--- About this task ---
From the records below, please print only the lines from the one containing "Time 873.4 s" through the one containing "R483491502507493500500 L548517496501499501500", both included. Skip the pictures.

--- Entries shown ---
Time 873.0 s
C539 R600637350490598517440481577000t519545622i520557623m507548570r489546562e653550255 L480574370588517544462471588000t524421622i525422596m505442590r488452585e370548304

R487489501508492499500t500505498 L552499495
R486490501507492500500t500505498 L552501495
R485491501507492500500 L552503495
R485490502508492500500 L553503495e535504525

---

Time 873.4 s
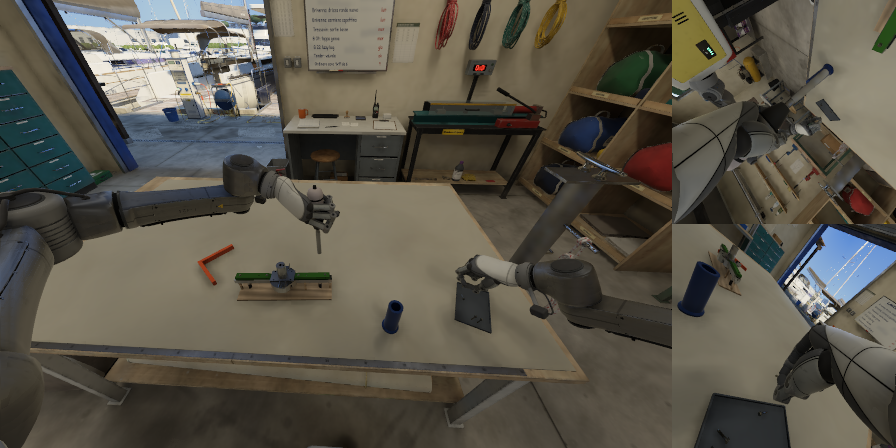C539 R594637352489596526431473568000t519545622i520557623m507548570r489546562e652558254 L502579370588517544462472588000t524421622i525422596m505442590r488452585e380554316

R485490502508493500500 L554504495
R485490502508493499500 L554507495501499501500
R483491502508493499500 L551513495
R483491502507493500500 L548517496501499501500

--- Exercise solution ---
Time 873.4 s
C539 R594637352489596526431473568000t519545622i520557623m507548570r489546562e652558254 L502579370588517544462472588000t524421622i525422596m505442590r488452585e380554316

R485490502508493500500 L554504495
R485490502508493499500 L554507495501499501500
R483491502508493499500 L551513495
R483491502507493500500 L548517496501499501500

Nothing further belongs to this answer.